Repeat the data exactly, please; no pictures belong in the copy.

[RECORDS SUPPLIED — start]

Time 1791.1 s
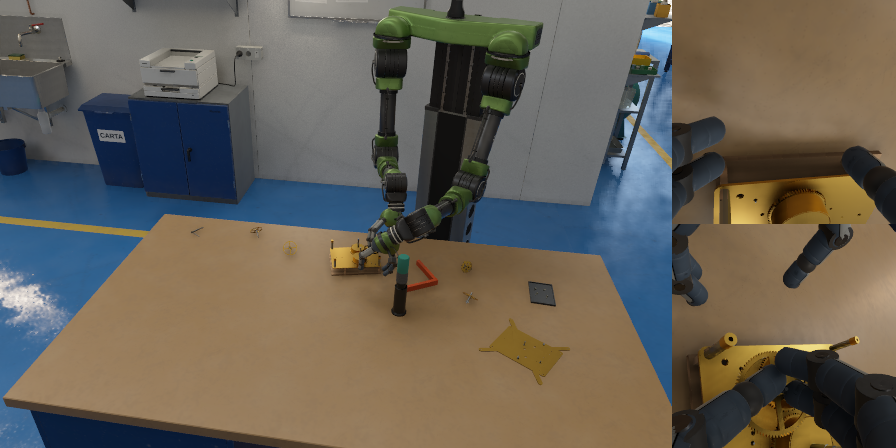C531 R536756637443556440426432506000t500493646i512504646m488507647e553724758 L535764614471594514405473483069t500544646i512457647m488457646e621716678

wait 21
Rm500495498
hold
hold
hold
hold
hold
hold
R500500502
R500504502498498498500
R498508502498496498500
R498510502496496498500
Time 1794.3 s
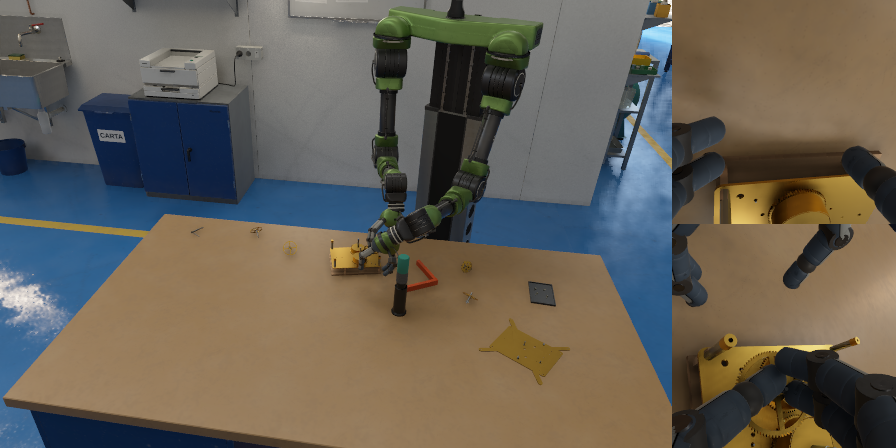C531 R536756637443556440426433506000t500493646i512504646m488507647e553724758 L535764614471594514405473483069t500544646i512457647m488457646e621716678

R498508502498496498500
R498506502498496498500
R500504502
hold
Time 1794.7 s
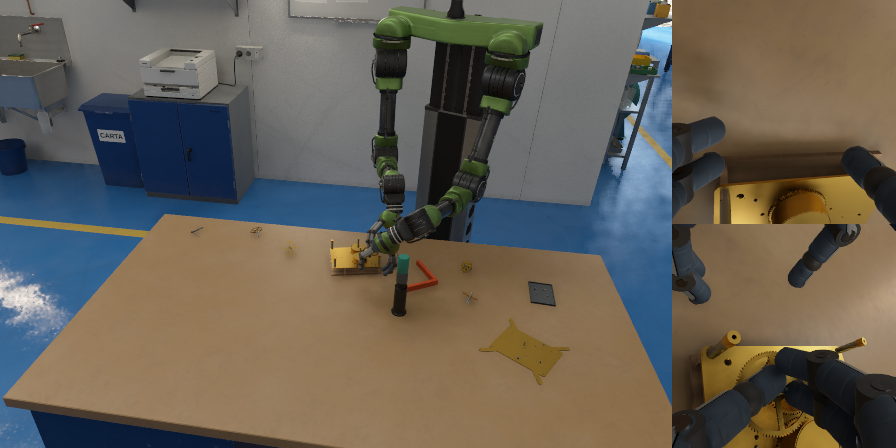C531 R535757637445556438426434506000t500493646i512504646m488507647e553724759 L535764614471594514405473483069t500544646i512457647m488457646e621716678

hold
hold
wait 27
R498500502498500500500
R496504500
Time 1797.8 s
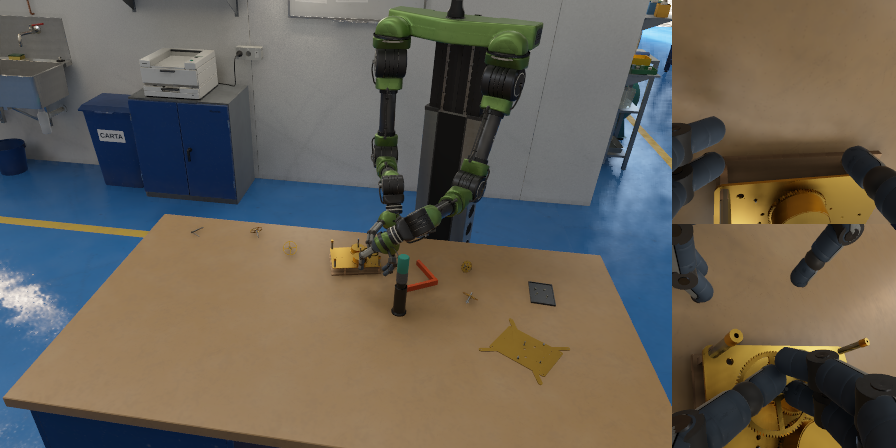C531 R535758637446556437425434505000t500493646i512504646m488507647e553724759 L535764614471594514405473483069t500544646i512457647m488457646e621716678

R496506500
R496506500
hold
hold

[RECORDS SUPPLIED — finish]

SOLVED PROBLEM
Time 1791.1 s
C531 R536756637443556440426432506000t500493646i512504646m488507647e553724758 L535764614471594514405473483069t500544646i512457647m488457646e621716678

wait 21
Rm500495498
hold
hold
hold
hold
hold
hold
R500500502
R500504502498498498500
R498508502498496498500
R498510502496496498500
Time 1794.3 s
C531 R536756637443556440426433506000t500493646i512504646m488507647e553724758 L535764614471594514405473483069t500544646i512457647m488457646e621716678

R498508502498496498500
R498506502498496498500
R500504502
hold
Time 1794.7 s
C531 R535757637445556438426434506000t500493646i512504646m488507647e553724759 L535764614471594514405473483069t500544646i512457647m488457646e621716678

hold
hold
wait 27
R498500502498500500500
R496504500
Time 1797.8 s
C531 R535758637446556437425434505000t500493646i512504646m488507647e553724759 L535764614471594514405473483069t500544646i512457647m488457646e621716678

R496506500
R496506500
hold
hold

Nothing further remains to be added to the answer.